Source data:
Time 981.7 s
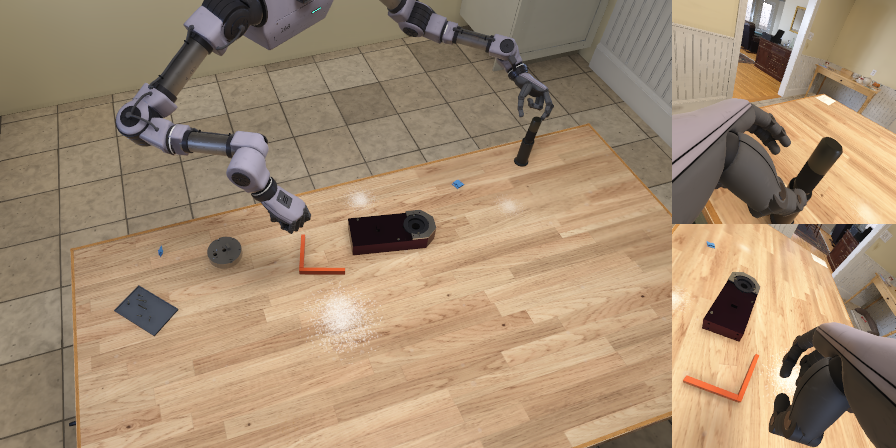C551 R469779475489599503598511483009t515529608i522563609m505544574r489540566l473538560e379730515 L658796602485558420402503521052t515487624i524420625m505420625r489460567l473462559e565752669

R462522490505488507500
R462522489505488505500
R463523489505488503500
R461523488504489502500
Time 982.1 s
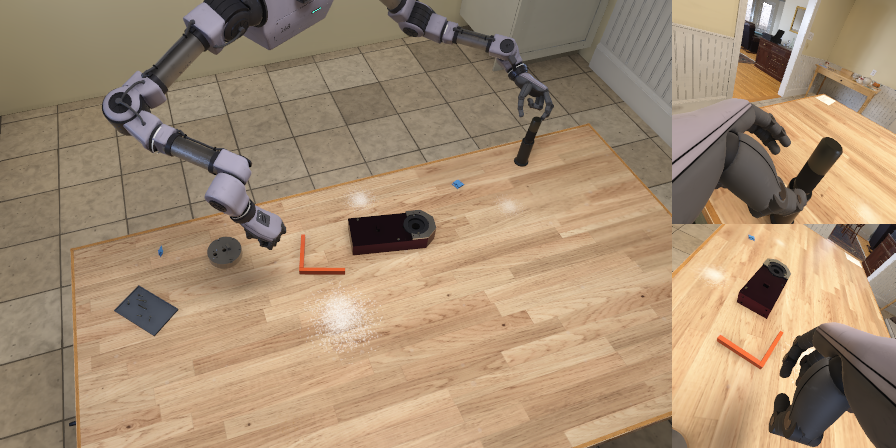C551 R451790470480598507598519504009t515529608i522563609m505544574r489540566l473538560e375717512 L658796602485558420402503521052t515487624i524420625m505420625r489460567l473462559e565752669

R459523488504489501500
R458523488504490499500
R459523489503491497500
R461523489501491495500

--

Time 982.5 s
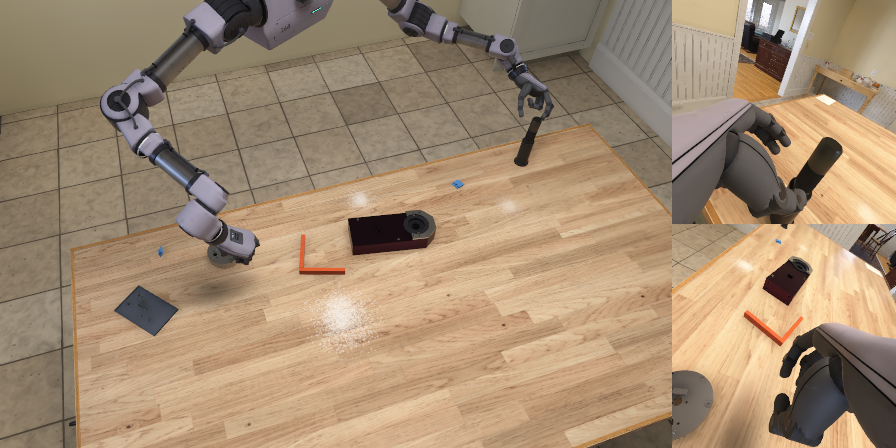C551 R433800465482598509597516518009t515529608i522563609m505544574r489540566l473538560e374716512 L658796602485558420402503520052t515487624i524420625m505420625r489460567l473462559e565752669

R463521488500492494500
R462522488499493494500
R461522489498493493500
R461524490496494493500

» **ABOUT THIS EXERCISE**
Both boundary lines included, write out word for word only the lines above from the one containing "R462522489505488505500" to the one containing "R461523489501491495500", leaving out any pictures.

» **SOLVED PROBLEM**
R462522489505488505500
R463523489505488503500
R461523488504489502500
Time 982.1 s
C551 R451790470480598507598519504009t515529608i522563609m505544574r489540566l473538560e375717512 L658796602485558420402503521052t515487624i524420625m505420625r489460567l473462559e565752669

R459523488504489501500
R458523488504490499500
R459523489503491497500
R461523489501491495500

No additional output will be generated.